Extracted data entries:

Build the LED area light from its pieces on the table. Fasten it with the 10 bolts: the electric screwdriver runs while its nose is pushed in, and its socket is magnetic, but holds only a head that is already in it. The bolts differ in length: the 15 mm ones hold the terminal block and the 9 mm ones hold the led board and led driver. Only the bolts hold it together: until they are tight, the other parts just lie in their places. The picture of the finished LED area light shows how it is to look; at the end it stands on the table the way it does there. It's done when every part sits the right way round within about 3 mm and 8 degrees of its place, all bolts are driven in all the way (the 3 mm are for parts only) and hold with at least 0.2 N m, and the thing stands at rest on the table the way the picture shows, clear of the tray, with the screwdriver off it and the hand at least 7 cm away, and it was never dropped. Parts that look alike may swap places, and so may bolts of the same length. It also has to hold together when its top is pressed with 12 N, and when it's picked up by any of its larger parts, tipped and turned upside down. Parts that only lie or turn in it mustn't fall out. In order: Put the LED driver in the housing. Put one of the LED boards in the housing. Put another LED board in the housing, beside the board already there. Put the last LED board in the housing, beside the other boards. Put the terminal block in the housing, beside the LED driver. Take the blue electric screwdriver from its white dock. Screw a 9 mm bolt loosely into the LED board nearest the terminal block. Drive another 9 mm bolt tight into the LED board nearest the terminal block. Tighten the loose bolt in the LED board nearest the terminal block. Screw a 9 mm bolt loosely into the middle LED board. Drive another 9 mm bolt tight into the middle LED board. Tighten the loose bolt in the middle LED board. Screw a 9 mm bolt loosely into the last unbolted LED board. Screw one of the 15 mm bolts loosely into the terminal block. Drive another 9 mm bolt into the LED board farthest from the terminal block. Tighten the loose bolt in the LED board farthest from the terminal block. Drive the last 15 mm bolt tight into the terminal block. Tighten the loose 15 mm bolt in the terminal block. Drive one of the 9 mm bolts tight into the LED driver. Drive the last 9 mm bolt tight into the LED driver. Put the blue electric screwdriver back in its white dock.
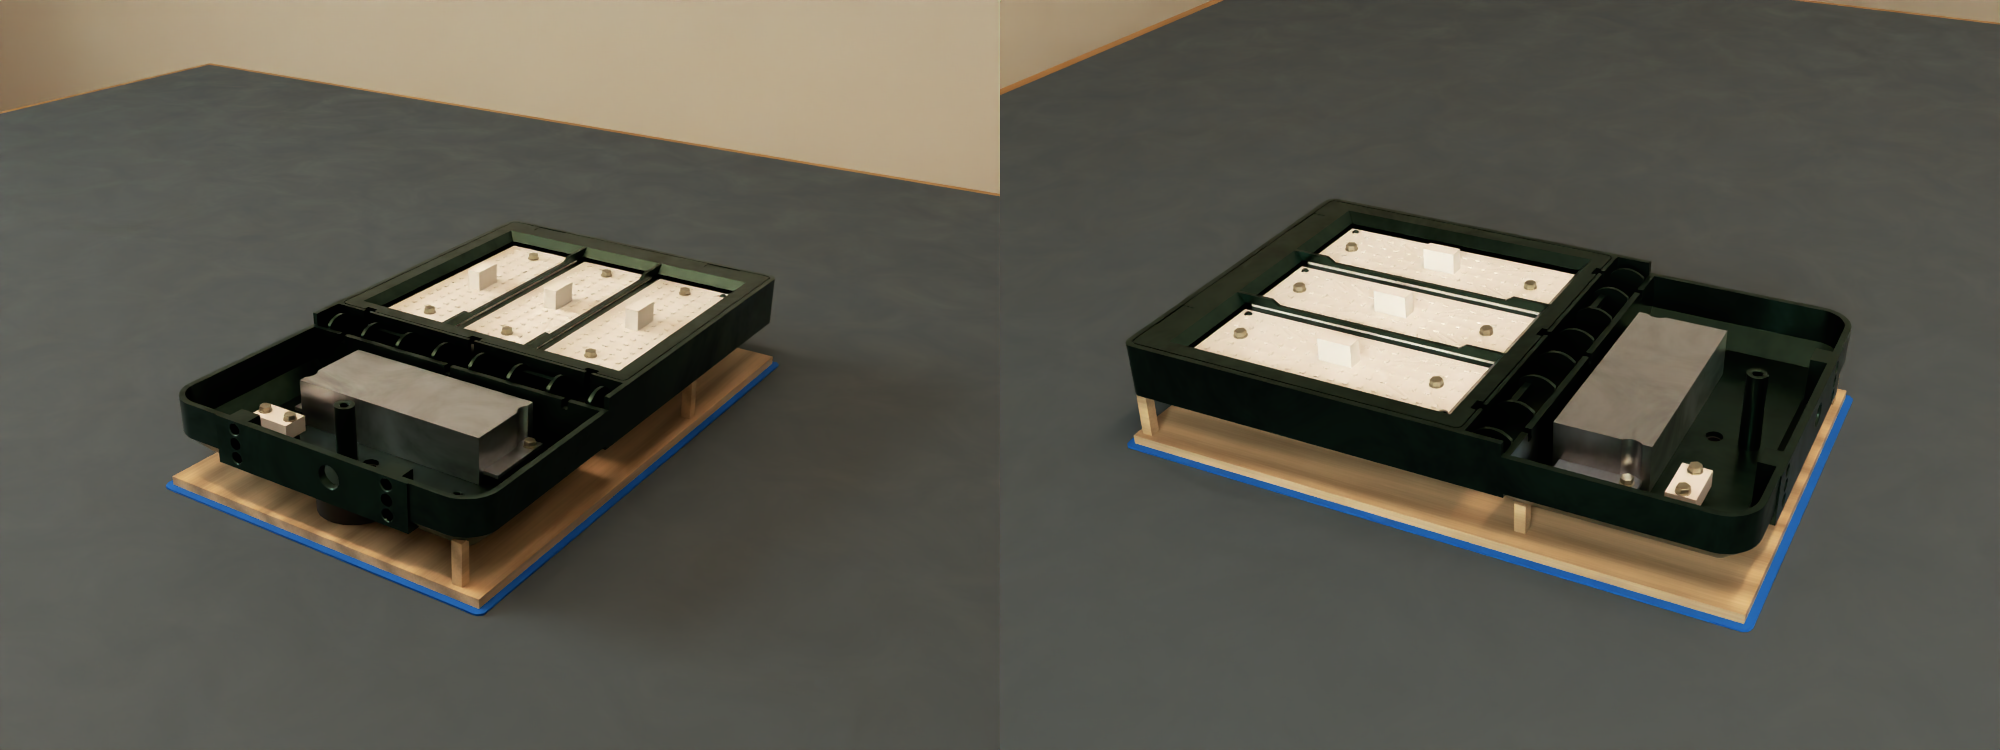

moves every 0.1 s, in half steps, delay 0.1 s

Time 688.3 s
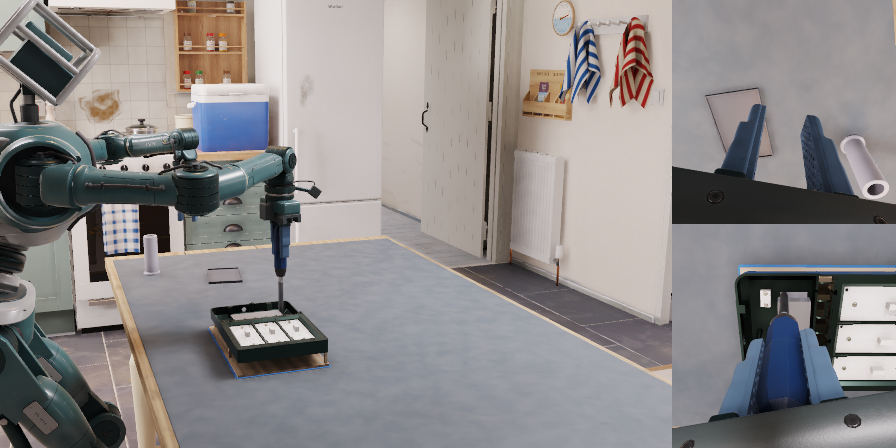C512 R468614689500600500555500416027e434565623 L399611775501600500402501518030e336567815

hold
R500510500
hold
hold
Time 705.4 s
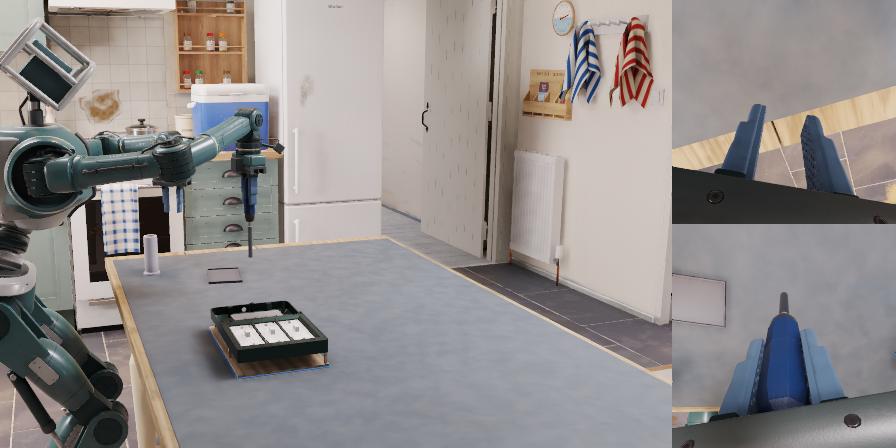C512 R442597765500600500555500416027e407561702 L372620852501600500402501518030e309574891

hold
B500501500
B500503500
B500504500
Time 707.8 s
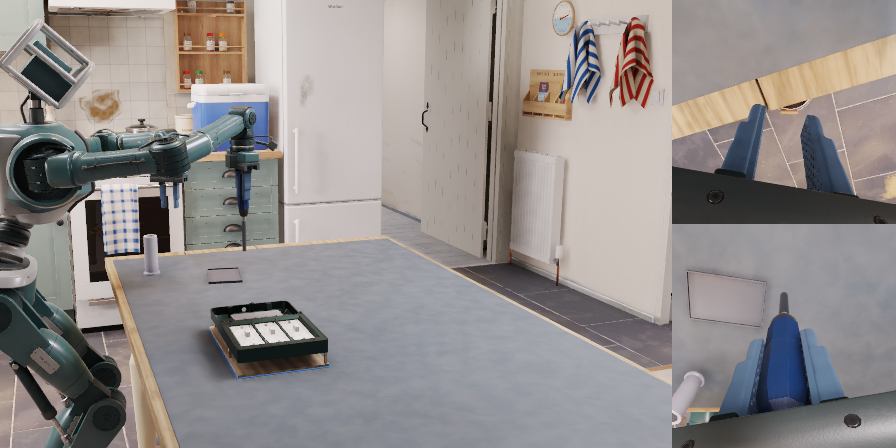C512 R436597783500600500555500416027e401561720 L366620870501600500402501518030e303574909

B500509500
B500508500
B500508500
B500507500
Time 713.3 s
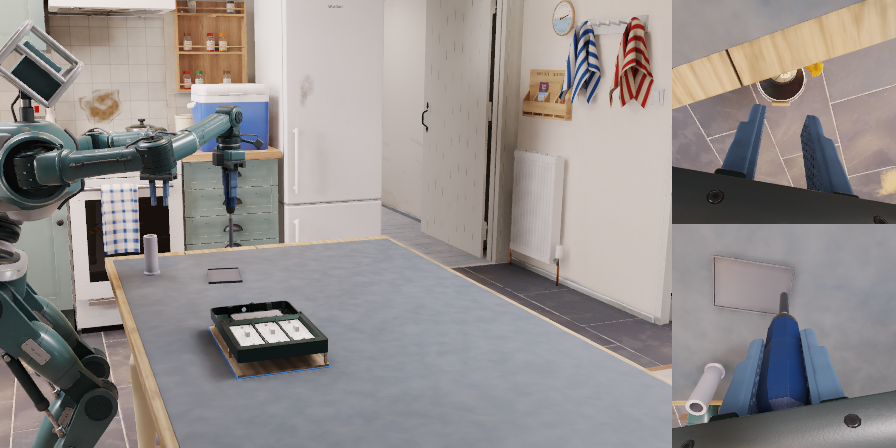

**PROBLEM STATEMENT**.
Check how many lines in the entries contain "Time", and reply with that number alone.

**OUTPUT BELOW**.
4